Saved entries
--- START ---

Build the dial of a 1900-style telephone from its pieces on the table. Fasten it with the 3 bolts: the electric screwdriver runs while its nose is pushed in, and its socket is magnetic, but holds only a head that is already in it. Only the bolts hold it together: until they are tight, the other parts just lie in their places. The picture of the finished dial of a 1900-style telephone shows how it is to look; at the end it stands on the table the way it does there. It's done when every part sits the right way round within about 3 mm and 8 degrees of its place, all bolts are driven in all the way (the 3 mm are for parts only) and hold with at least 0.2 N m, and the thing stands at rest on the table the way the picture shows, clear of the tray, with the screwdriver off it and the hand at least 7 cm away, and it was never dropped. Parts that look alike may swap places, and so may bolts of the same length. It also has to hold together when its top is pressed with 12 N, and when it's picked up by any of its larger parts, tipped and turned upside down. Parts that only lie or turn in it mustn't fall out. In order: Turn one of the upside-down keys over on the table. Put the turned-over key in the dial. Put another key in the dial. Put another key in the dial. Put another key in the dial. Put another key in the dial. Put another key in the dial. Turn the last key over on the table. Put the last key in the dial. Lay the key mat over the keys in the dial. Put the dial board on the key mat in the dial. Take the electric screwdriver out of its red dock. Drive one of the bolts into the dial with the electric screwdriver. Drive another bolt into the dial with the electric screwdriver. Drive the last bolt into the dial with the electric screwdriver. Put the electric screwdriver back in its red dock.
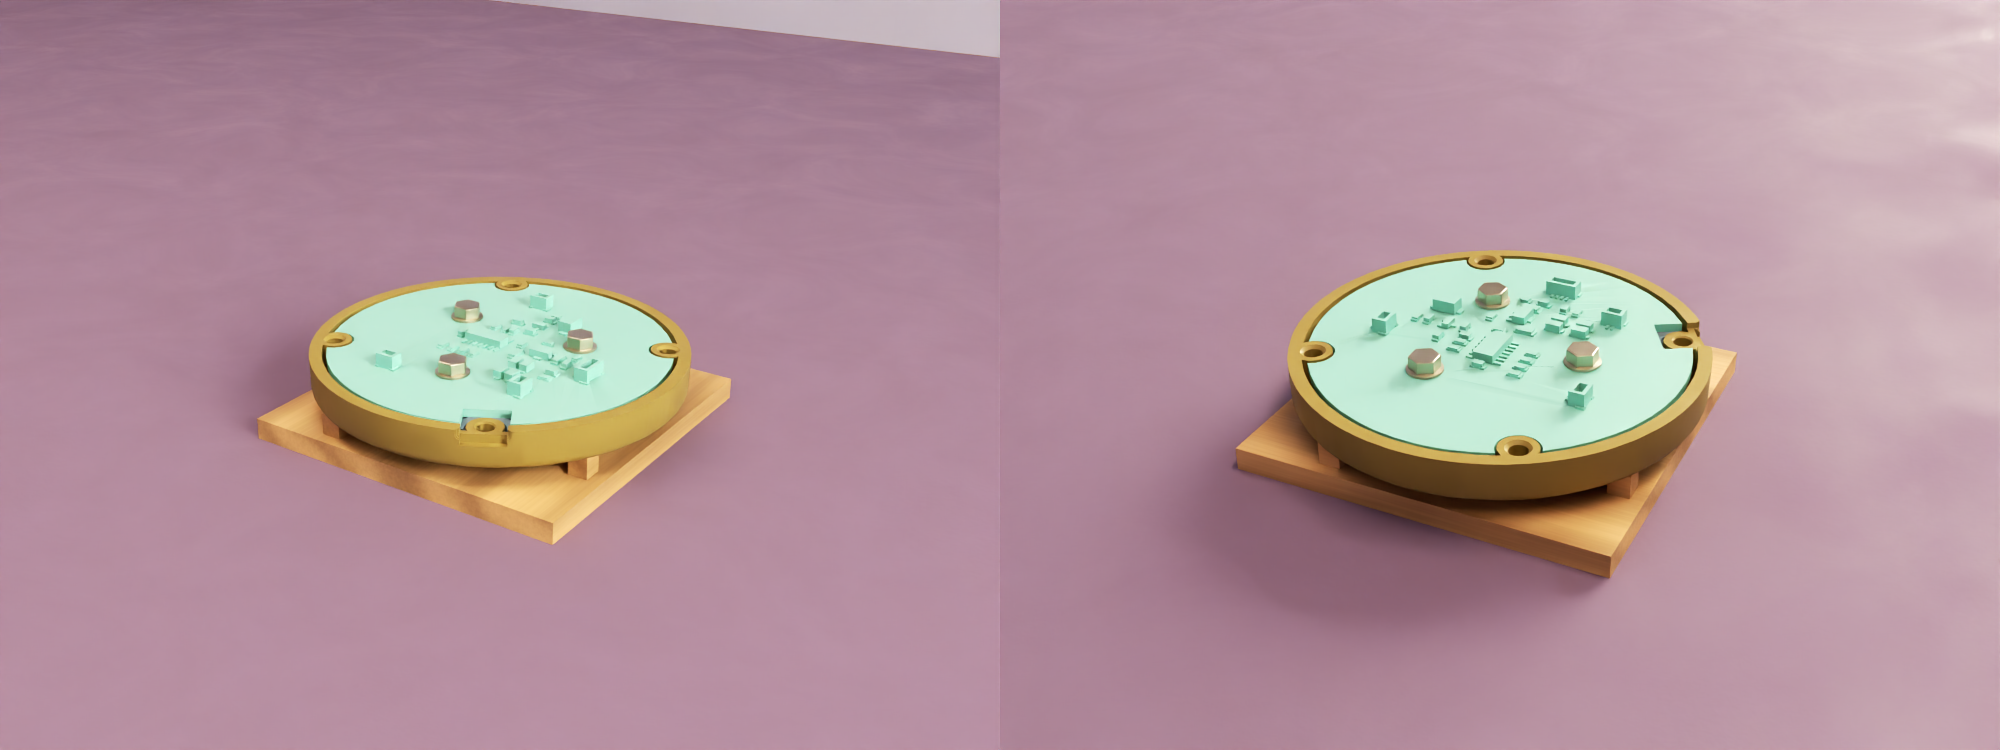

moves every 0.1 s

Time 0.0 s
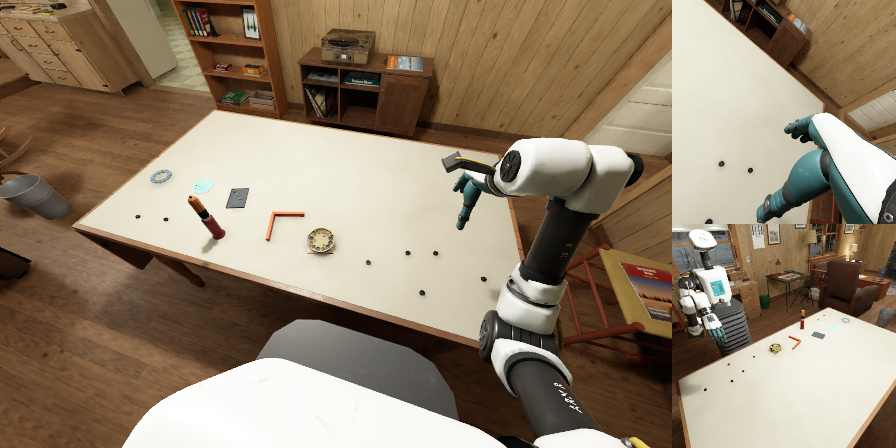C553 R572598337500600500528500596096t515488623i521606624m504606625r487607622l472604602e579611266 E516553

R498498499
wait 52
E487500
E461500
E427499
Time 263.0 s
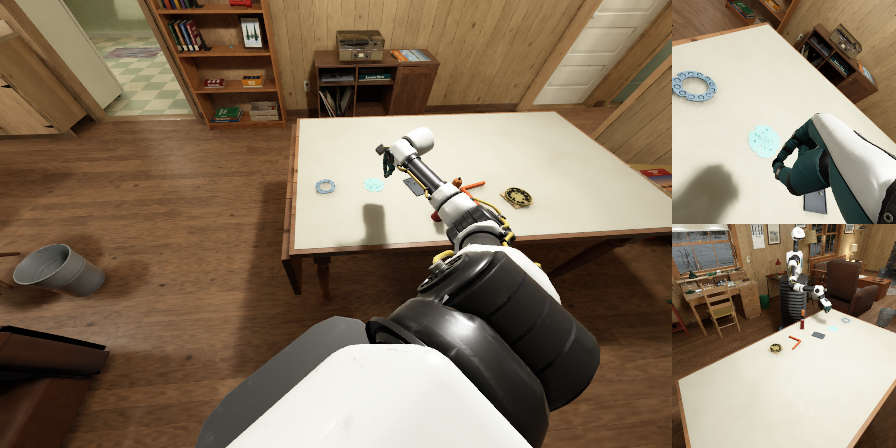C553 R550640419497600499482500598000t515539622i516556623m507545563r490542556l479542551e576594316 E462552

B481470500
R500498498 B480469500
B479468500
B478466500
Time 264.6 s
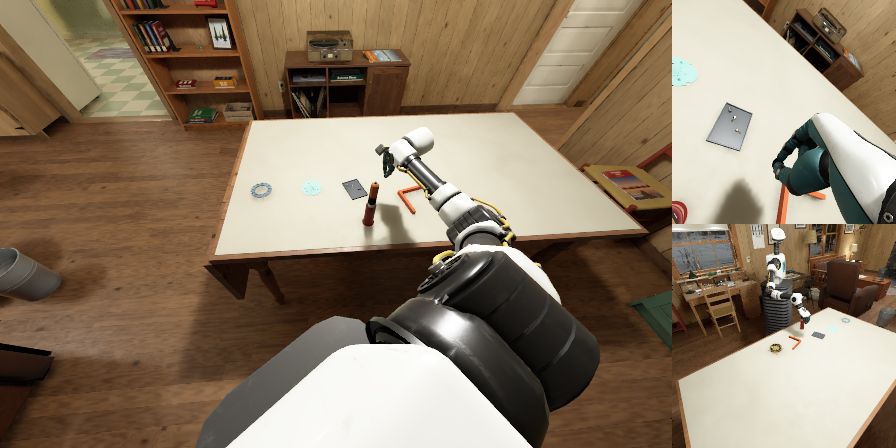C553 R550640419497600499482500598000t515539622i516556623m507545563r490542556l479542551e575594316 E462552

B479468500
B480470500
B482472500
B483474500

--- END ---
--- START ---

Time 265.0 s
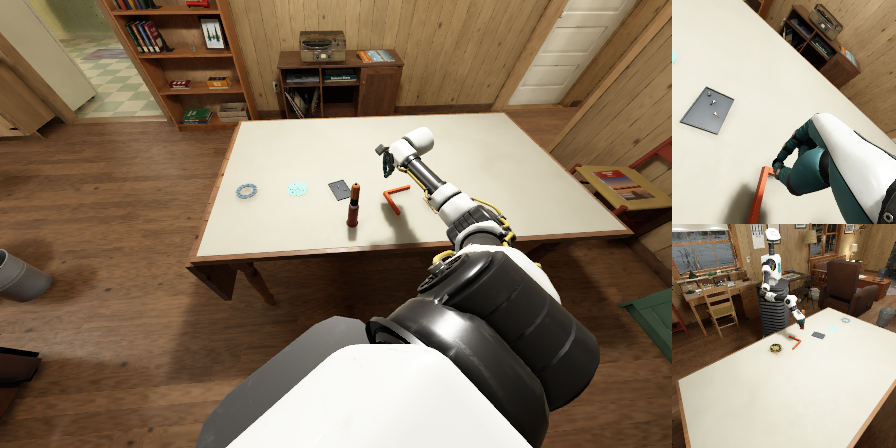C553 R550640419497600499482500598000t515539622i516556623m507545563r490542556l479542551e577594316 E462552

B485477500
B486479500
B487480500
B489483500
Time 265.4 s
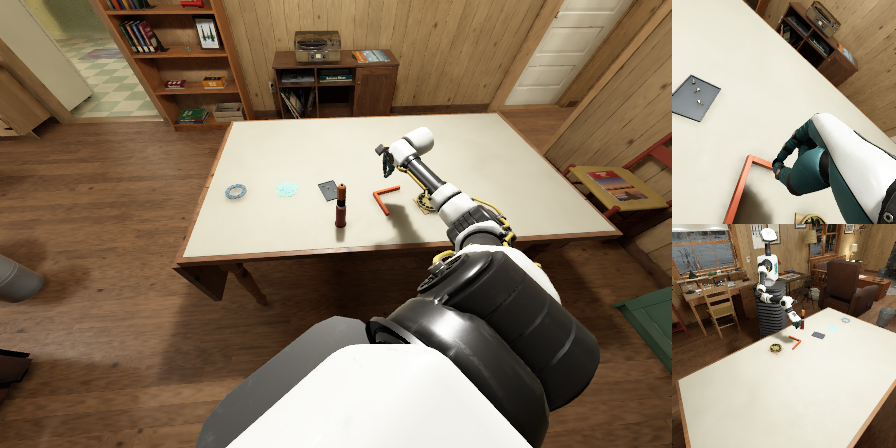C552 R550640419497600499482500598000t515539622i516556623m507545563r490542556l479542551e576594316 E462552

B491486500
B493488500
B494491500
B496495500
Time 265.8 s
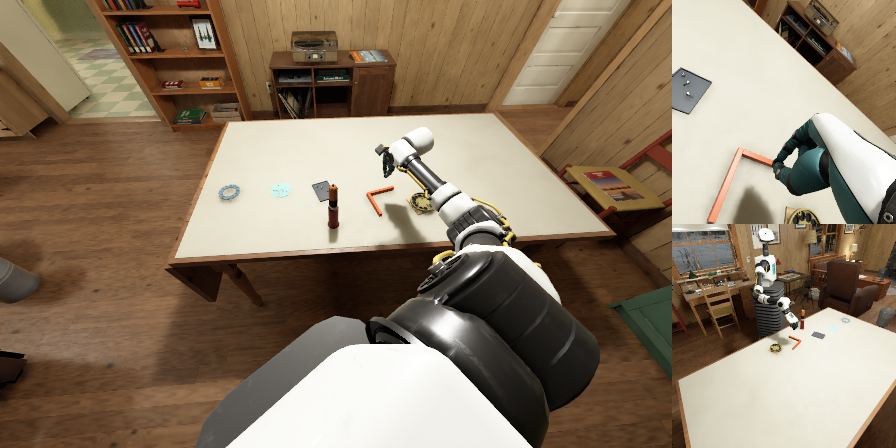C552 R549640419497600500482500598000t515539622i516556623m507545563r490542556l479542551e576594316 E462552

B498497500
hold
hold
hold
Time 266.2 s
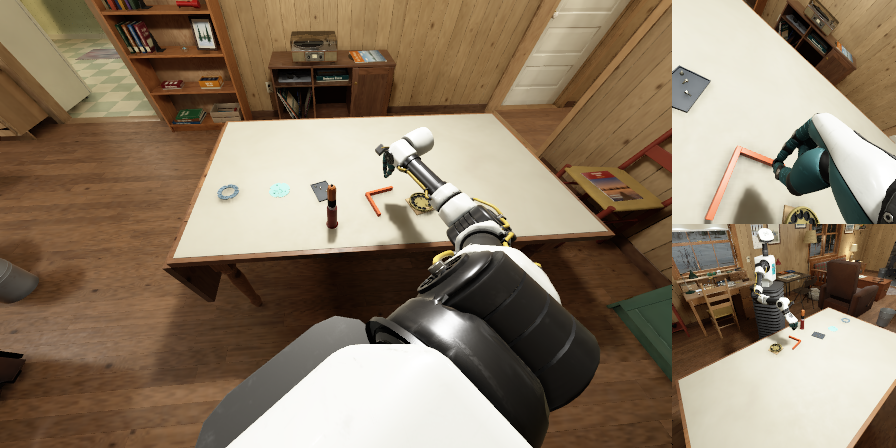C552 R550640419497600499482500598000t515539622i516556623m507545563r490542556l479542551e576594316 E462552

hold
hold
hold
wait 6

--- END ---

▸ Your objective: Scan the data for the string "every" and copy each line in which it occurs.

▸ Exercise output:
Build the dial of a 1900-style telephone from its pieces on the table. Fasten it with the 3 bolts: the electric screwdriver runs while its nose is pushed in, and its socket is magnetic, but holds only a head that is already in it. Only the bolts hold it together: until they are tight, the other parts just lie in their places. The picture of the finished dial of a 1900-style telephone shows how it is to look; at the end it stands on the table the way it does there. It's done when every part sits the right way round within about 3 mm and 8 degrees of its place, all bolts are driven in all the way (the 3 mm are for parts only) and hold with at least 0.2 N m, and the thing stands at rest on the table the way the picture shows, clear of the tray, with the screwdriver off it and the hand at least 7 cm away, and it was never dropped. Parts that look alike may swap places, and so may bolts of the same length. It also has to hold together when its top is pressed with 12 N, and when it's picked up by any of its larger parts, tipped and turned upside down. Parts that only lie or turn in it mustn't fall out. In order: Turn one of the upside-down keys over on the table. Put the turned-over key in the dial. Put another key in the dial. Put another key in the dial. Put another key in the dial. Put another key in the dial. Put another key in the dial. Turn the last key over on the table. Put the last key in the dial. Lay the key mat over the keys in the dial. Put the dial board on the key mat in the dial. Take the electric screwdriver out of its red dock. Drive one of the bolts into the dial with the electric screwdriver. Drive another bolt into the dial with the electric screwdriver. Drive the last bolt into the dial with the electric screwdriver. Put the electric screwdriver back in its red dock.
moves every 0.1 s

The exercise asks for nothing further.